摘要:对外资产的价值缩水和负投资收益形成中国向以美国为主的储备货币国家的财富净转移,引致中国的财富损失。在跨境贸易人民币结算失衡的前提下,人民币在国际贸易结算中的使用加大了我国的财富损失风险。本文从跨境贸易人民币结算失衡出发,实证分析跨境贸易人民币结算对我国国民财富造成的风险。研究表明,代表我国国民财富损益的对外资产负债综合回报率和代表我国国民财富转移的中美互相持有对方资产的综合回报率差异,与跨境贸易人民币结算、人民币实际汇率、中美两国长期利差、我国对外资产结构和对外负债结构等因素之间存在着长期的均衡关系。在目前我国跨境贸易人民币结算失衡的背景下,随着跨境贸易人民币结算的增加,我国国民财富不仅出现损失,而且存在财富的对外转移效应。同时,汇率、中美利差和我国对外资产—负债结构因素也通过估值效应影响我国财富损失。
一、引言
跨境贸易人民币结算代表人民币在经常项目下的国际使用程度,是人民币行使贸易结算计价职能的具体体现。当前,我国跨境人民币收付差额主要呈现逆差,人民币进出口结算收付比在1.5的水平上下波动,形成了稳定的人民币贸易支出大于贸易收入的局面。自2010年跨境人民币结算开展以来,跨境人民币结算收付比从1∶5.5持续上升至1∶1.5,虽然在2015年短暂逆转,又在近两年回落并稳定在1∶1.47左右。总体来说,我国跨境贸易人民币结算结构的失衡具有周期性和稳定性。
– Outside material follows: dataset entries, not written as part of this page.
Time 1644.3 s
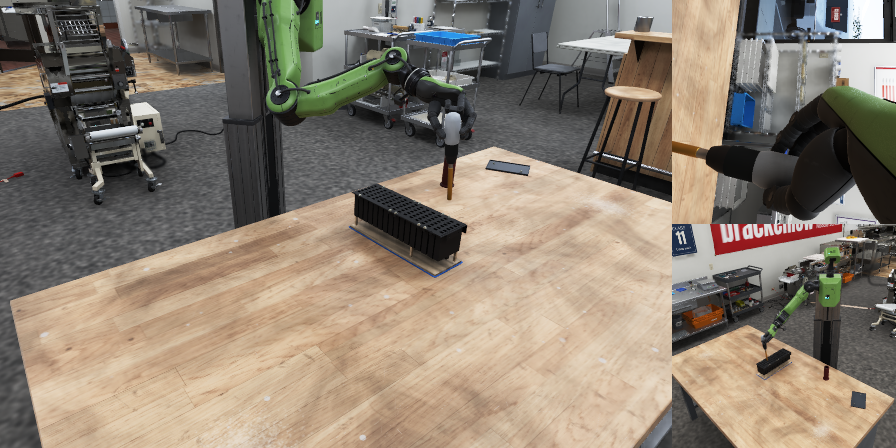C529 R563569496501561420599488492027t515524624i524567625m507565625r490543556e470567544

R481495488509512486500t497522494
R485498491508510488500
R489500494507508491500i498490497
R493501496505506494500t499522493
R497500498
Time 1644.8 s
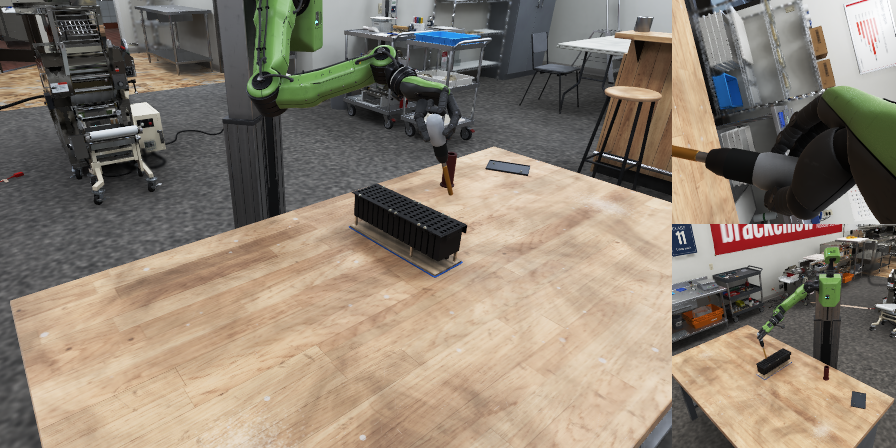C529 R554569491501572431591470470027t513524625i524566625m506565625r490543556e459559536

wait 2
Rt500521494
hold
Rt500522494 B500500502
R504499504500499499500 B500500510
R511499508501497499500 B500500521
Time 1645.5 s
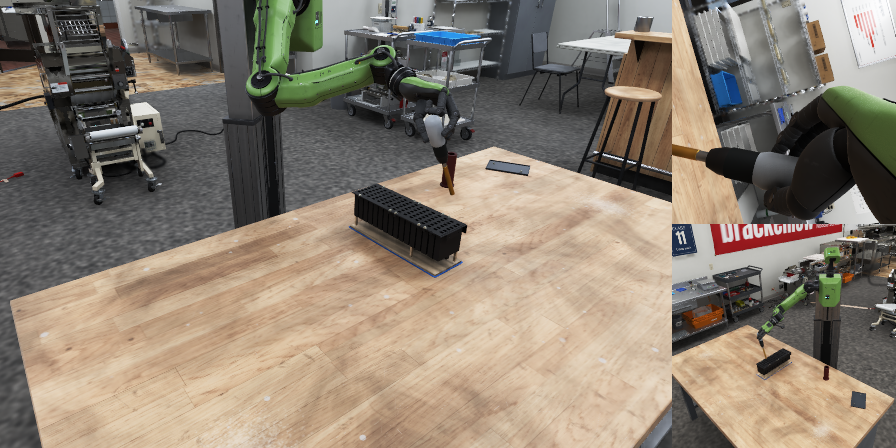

人民币国际化战略的初始原因之一在于,净对外资产的货币错配使得我国对外净财富受制于“美元陷阱”,财富缩水风险增加。中国政府和投资者面临的主要风险是人民币空头和美元多头的风险。首先,由于福利的国界特征,在国际金融的范畴里,储备货币发行国的净收益和其他外围国家的净损失是一个硬币的两面。作为储备货币发行国,美国能够通过为世界提供流动性和安全资产获得收益,在国际债券市场上以较低的融资成本,反过来向国外企业提供长期贷款,享受“流动性折扣”(liquid discount)(Kindleberger,1965)。而中国作为外围国家,为寻求对外资产的安全性和流动性,不得不大量持有美国国债等低收益资产,为美国享受的额外收益买单,因此,我国净对外资产面临较高的机会成本,反映在国际收支平衡表上为负的投资收益。其次,在当前的国际货币体系下,储备货币发行国可以利用中心货币和金融优势,通过估值效应无偿实现财富的国际间转移。估值效应是指由汇率、利率和资产价格变动所引起的一国外部财富的变动。根据Corsetti(2005)和Tille(2003,2005)等国外学者的研究,美国通过估值效应实现外部失衡的调整,在估值效应的作用下,美国经常项目逆差和对外负债的可持续性相对乐观,并凭借美元地位实现外部财富从债权国向美国转移(Lane andMilesi-Ferretti,2007)。丁志杰和孙小娟(2014)在加入了存量估值效应的口径后,发现在大多数年份,我国不断增加的对外净债权带来的是净国际投资收益逆差的扩大。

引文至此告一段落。